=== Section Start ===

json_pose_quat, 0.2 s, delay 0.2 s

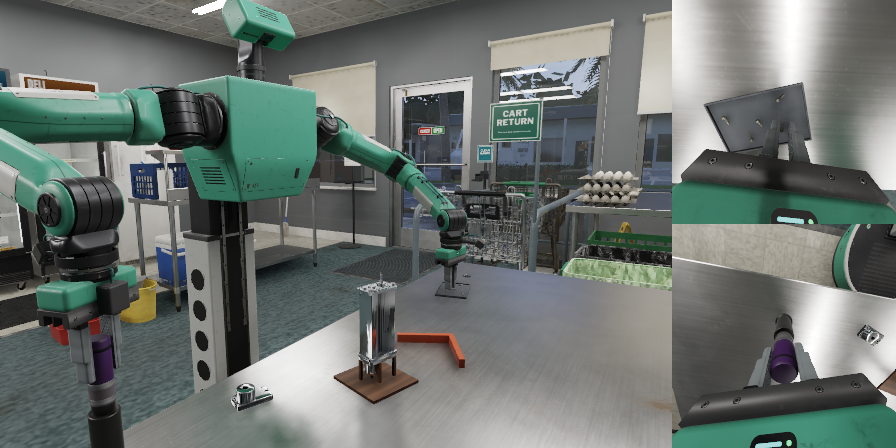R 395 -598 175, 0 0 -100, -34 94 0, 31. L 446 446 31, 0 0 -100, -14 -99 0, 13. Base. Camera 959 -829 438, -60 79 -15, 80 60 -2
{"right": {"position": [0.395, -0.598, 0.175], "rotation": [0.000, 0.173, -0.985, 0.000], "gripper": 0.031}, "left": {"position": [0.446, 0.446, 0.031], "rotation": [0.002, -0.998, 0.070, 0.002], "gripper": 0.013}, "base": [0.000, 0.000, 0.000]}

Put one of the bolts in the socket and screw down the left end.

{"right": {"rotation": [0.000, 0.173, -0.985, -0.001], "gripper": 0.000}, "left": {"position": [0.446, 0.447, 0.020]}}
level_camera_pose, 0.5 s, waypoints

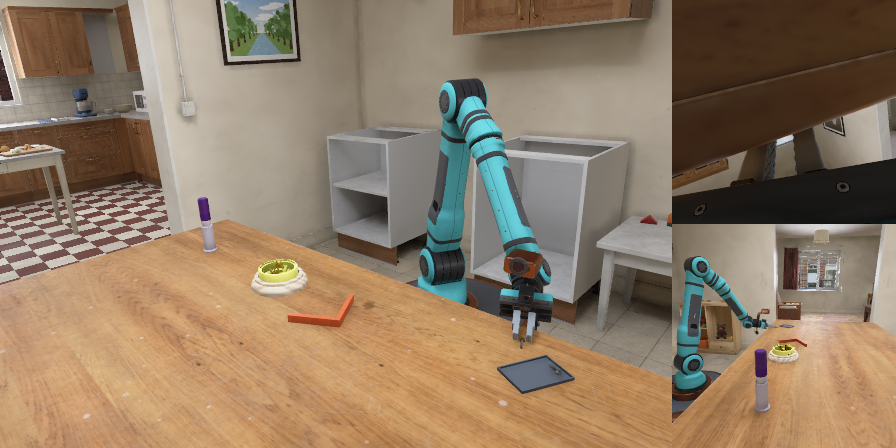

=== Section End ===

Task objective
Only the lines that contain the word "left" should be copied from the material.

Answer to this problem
{"right": {"position": [0.395, -0.598, 0.175], "rotation": [0.000, 0.173, -0.985, 0.000], "gripper": 0.031}, "left": {"position": [0.446, 0.446, 0.031], "rotation": [0.002, -0.998, 0.070, 0.002], "gripper": 0.013}, "base": [0.000, 0.000, 0.000]}
Put one of the bolts in the socket and screw down the left end.
{"right": {"rotation": [0.000, 0.173, -0.985, -0.001], "gripper": 0.000}, "left": {"position": [0.446, 0.447, 0.020]}}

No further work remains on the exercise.